David wondered about it later, while they ate. The sun was going down, and it was cooler. His plate was piled with potato salad, baked beans, and three hot dogs running over with ketchup, mustard, onions, and sauerkraut. His stomach yearned toward the food, but he patiently cut up a hot dog for Mattie, and poured ketchup in a large red pool beside it. She swung her legs and ate an empty bun.

“Just a few beans,” he said.

She shook her head. He put them on her plate anyway, scoring points for parents. Rose had seen to Lisa and Kendra; it was legal to eat now.

No, not quite.

String stood near the grill, smoke from the charcoal blowing across his eye stalks. He held a plate in one fin, and a beer in the other. David waved at him.

“Come on over. Share the table.”

String came toward them.

“Rest your plate here,” Rose said, “and you can eat.”

“Not necessary.” Another section of fin extruded and picked up a bean.

“His hand split!” Mattie said.

“Useful,” David said.

“These are the baby humans of your pouch?” String asked.

“He's the father,” Rose said. “But they come from
my
pouch.”

“Most honored, the Mother-One.”

“Call me Rose.”

David took a bite of hot dog. The meat had been cooked just a shade too long and tasted slightly of charcoal, reminding him of other summers, ball games, and picnics.
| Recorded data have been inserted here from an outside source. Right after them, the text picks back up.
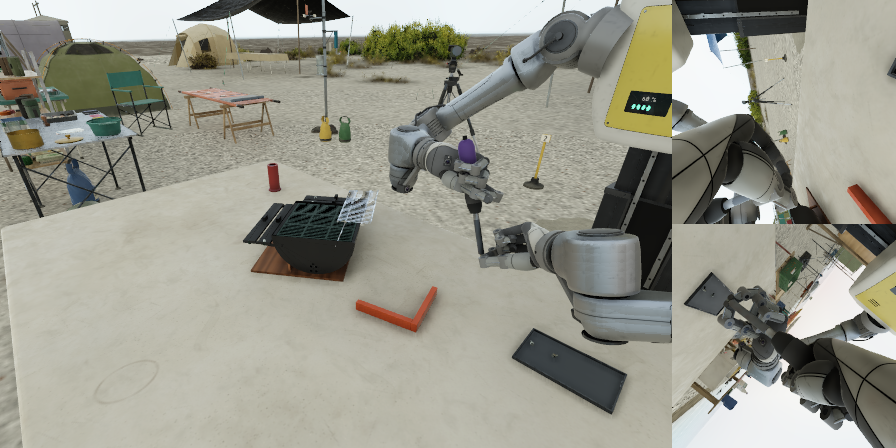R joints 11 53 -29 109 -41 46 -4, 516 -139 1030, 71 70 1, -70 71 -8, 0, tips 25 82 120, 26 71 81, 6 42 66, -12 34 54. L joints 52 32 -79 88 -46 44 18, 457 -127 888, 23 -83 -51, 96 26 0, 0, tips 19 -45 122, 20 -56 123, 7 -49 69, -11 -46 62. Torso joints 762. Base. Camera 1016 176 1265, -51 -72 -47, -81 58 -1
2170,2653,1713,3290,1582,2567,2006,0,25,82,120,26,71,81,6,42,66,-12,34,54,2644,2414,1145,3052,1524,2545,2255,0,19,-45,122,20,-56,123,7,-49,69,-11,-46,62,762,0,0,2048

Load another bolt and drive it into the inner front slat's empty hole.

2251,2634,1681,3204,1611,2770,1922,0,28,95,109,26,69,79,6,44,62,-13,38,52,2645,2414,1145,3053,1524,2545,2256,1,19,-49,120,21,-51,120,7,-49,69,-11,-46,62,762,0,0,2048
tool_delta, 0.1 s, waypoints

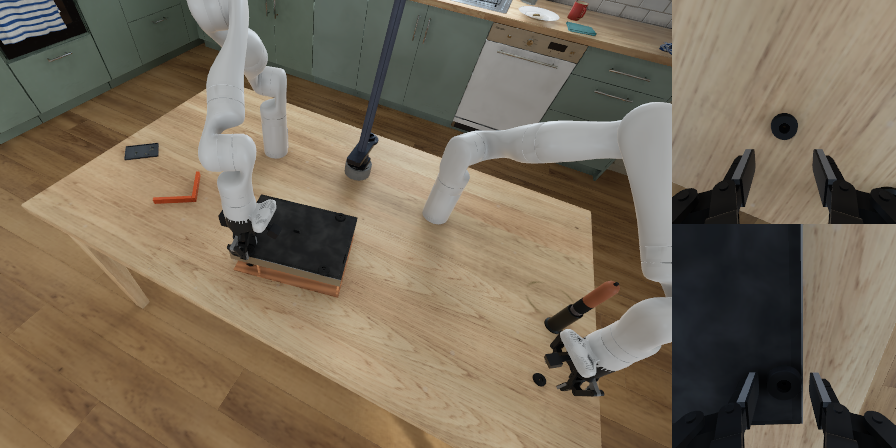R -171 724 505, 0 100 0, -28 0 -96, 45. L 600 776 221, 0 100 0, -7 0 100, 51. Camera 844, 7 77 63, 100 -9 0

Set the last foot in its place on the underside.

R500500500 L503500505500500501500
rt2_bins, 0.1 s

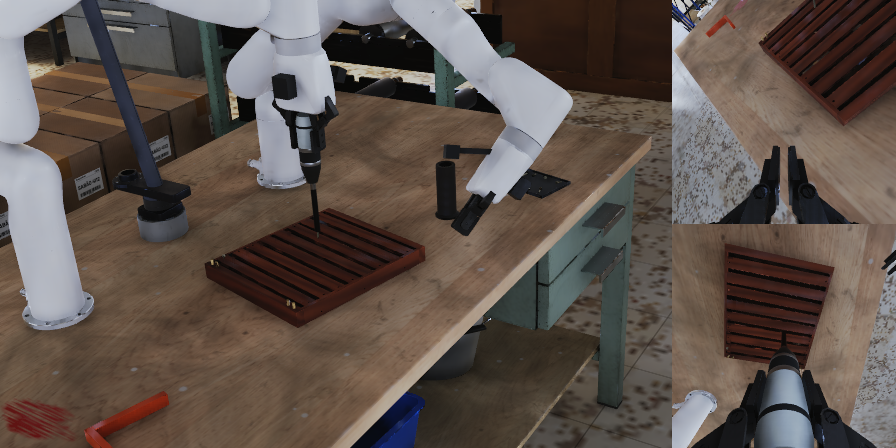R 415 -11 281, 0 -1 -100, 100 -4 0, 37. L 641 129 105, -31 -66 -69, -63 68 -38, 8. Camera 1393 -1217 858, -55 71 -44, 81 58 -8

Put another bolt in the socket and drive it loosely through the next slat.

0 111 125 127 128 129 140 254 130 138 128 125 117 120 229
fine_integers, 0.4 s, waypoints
He watched Kendra hold a can of Coke with both hands—sipping, sipping, ignoring her food. He took a large swallow of cold beer, and realized he had nothing to eat his potato salad and beans with.

Rose absently handed him a fork. “See those two guys over there?” She nodded toward two men joylessly tossing a football back and forth. “CIA.”

“What?”

“Central Intelligence Agency,” String said.

“I
know
that, but what makes you think, Rose, that—”

“Central Intelligence Agency,” Mattie chanted. Kendra and Lisa picked it up. “Central Intelligence—”


Hush
,” David said. “Rose, are you sure?”

“Look at them. Tall, sunglasses, hair cut an inch away from their ears. The main thing is the skin. Pink and waxy and fresh-scrubbed. Got to be.”

“Maybe they're on a break or something. Taking the day off.”

“Nah.” Rose gave him a crooked half smile. “I'm under surveillance.”

That night he leaned against the kitchen counter and rubbed lotion into the sunburn on the back of his neck. He was dirty and tired, his muscles stiff, his breath rich with beer and onions.